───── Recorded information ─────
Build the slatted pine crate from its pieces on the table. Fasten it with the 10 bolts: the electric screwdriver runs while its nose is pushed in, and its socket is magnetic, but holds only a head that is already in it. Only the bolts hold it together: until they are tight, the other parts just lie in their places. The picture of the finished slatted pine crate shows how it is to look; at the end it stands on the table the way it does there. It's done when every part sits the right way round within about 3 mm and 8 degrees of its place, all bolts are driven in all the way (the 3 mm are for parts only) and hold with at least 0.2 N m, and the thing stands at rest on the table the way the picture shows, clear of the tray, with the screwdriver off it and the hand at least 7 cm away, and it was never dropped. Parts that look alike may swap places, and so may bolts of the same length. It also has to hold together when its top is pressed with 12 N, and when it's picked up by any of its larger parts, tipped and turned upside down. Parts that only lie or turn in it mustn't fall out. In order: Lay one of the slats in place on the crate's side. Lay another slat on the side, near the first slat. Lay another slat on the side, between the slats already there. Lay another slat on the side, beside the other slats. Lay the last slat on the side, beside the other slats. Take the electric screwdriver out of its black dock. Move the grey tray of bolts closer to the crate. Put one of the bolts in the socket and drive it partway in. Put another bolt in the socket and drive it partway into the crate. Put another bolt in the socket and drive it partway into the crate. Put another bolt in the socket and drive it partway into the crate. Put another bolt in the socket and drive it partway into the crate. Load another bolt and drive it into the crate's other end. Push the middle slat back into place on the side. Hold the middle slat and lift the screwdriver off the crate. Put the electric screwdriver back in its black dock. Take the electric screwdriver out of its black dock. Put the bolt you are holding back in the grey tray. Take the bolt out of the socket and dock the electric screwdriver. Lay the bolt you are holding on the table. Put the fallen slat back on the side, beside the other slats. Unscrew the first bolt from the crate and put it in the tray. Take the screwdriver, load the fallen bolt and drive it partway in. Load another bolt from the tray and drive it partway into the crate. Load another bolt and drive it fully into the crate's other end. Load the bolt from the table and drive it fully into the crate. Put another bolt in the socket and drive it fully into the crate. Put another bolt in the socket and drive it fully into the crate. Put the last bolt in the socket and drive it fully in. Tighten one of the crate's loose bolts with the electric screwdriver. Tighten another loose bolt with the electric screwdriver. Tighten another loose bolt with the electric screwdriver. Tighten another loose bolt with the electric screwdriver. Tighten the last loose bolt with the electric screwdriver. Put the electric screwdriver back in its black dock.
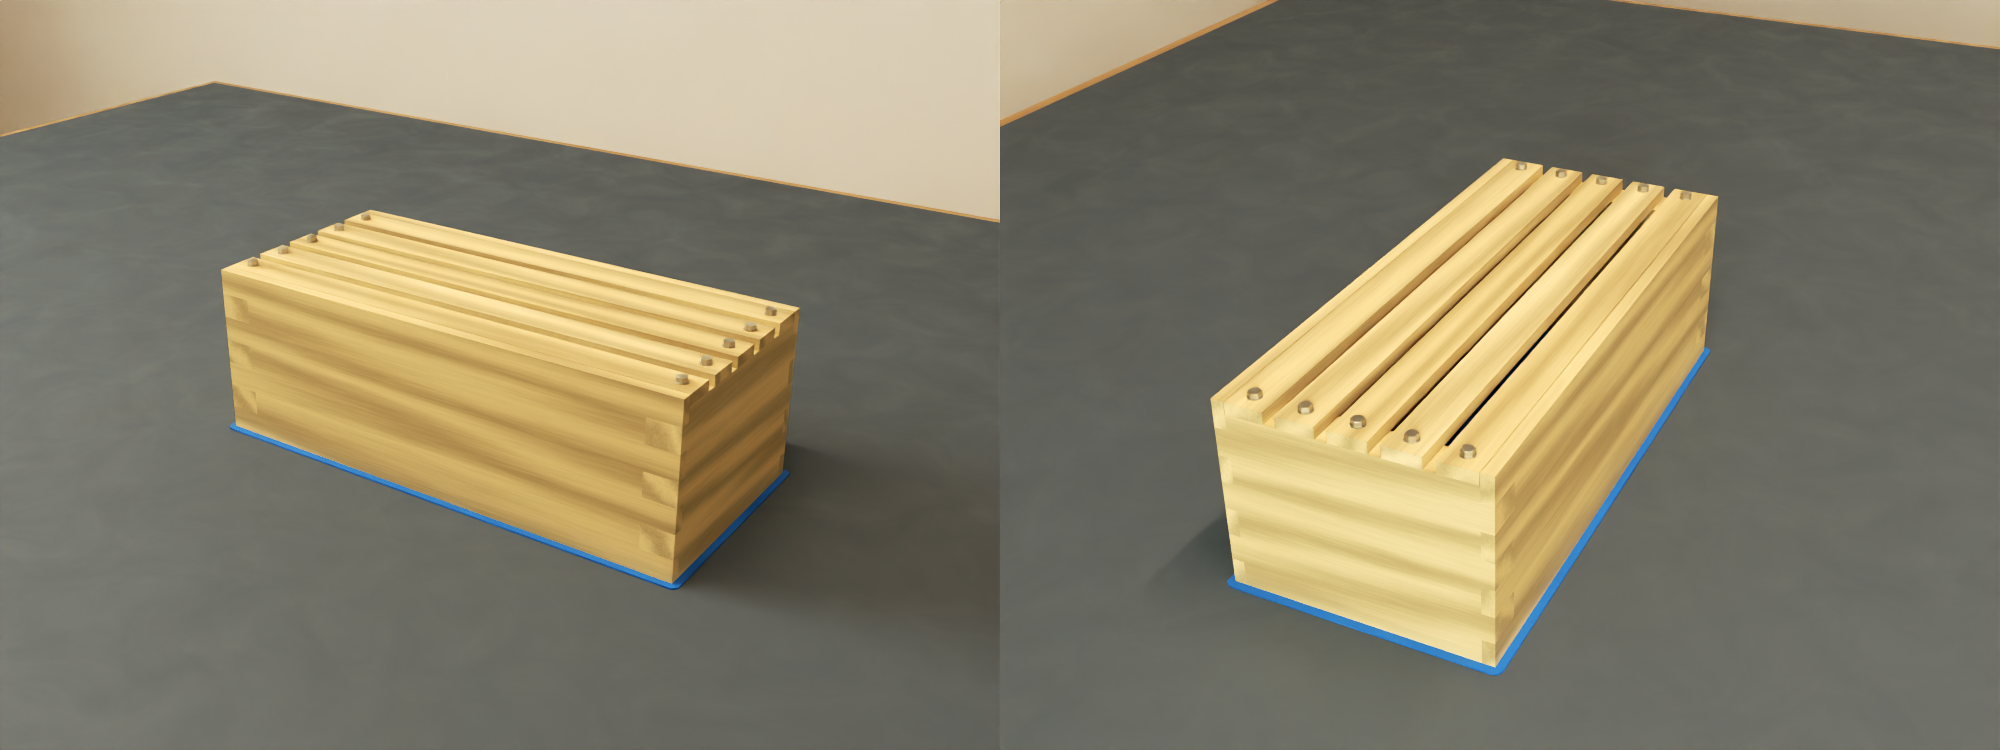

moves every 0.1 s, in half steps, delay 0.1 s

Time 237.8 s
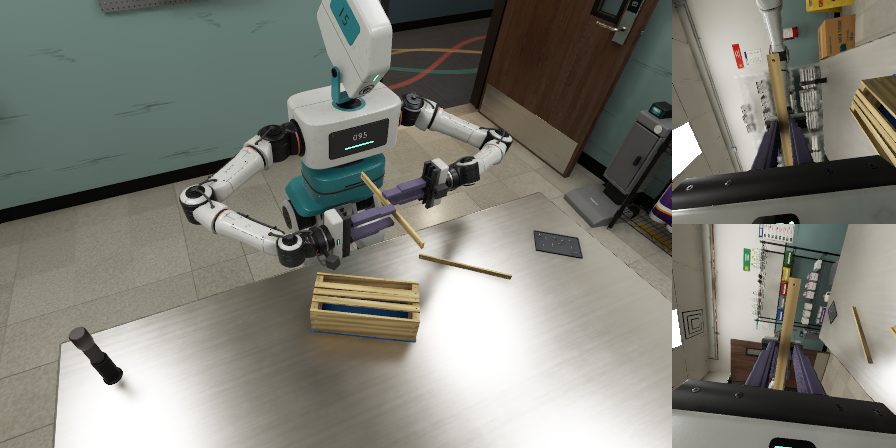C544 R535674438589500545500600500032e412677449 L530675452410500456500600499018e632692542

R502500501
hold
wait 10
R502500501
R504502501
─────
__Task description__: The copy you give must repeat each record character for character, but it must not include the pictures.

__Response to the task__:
Build the slatted pine crate from its pieces on the table. Fasten it with the 10 bolts: the electric screwdriver runs while its nose is pushed in, and its socket is magnetic, but holds only a head that is already in it. Only the bolts hold it together: until they are tight, the other parts just lie in their places. The picture of the finished slatted pine crate shows how it is to look; at the end it stands on the table the way it does there. It's done when every part sits the right way round within about 3 mm and 8 degrees of its place, all bolts are driven in all the way (the 3 mm are for parts only) and hold with at least 0.2 N m, and the thing stands at rest on the table the way the picture shows, clear of the tray, with the screwdriver off it and the hand at least 7 cm away, and it was never dropped. Parts that look alike may swap places, and so may bolts of the same length. It also has to hold together when its top is pressed with 12 N, and when it's picked up by any of its larger parts, tipped and turned upside down. Parts that only lie or turn in it mustn't fall out. In order: Lay one of the slats in place on the crate's side. Lay another slat on the side, near the first slat. Lay another slat on the side, between the slats already there. Lay another slat on the side, beside the other slats. Lay the last slat on the side, beside the other slats. Take the electric screwdriver out of its black dock. Move the grey tray of bolts closer to the crate. Put one of the bolts in the socket and drive it partway in. Put another bolt in the socket and drive it partway into the crate. Put another bolt in the socket and drive it partway into the crate. Put another bolt in the socket and drive it partway into the crate. Put another bolt in the socket and drive it partway into the crate. Load another bolt and drive it into the crate's other end. Push the middle slat back into place on the side. Hold the middle slat and lift the screwdriver off the crate. Put the electric screwdriver back in its black dock. Take the electric screwdriver out of its black dock. Put the bolt you are holding back in the grey tray. Take the bolt out of the socket and dock the electric screwdriver. Lay the bolt you are holding on the table. Put the fallen slat back on the side, beside the other slats. Unscrew the first bolt from the crate and put it in the tray. Take the screwdriver, load the fallen bolt and drive it partway in. Load another bolt from the tray and drive it partway into the crate. Load another bolt and drive it fully into the crate's other end. Load the bolt from the table and drive it fully into the crate. Put another bolt in the socket and drive it fully into the crate. Put another bolt in the socket and drive it fully into the crate. Put the last bolt in the socket and drive it fully in. Tighten one of the crate's loose bolts with the electric screwdriver. Tighten another loose bolt with the electric screwdriver. Tighten another loose bolt with the electric screwdriver. Tighten another loose bolt with the electric screwdriver. Tighten the last loose bolt with the electric screwdriver. Put the electric screwdriver back in its black dock.

moves every 0.1 s, in half steps, delay 0.1 s

Time 237.8 s
C544 R535674438589500545500600500032e412677449 L530675452410500456500600499018e632692542

R502500501
hold
wait 10
R502500501
R504502501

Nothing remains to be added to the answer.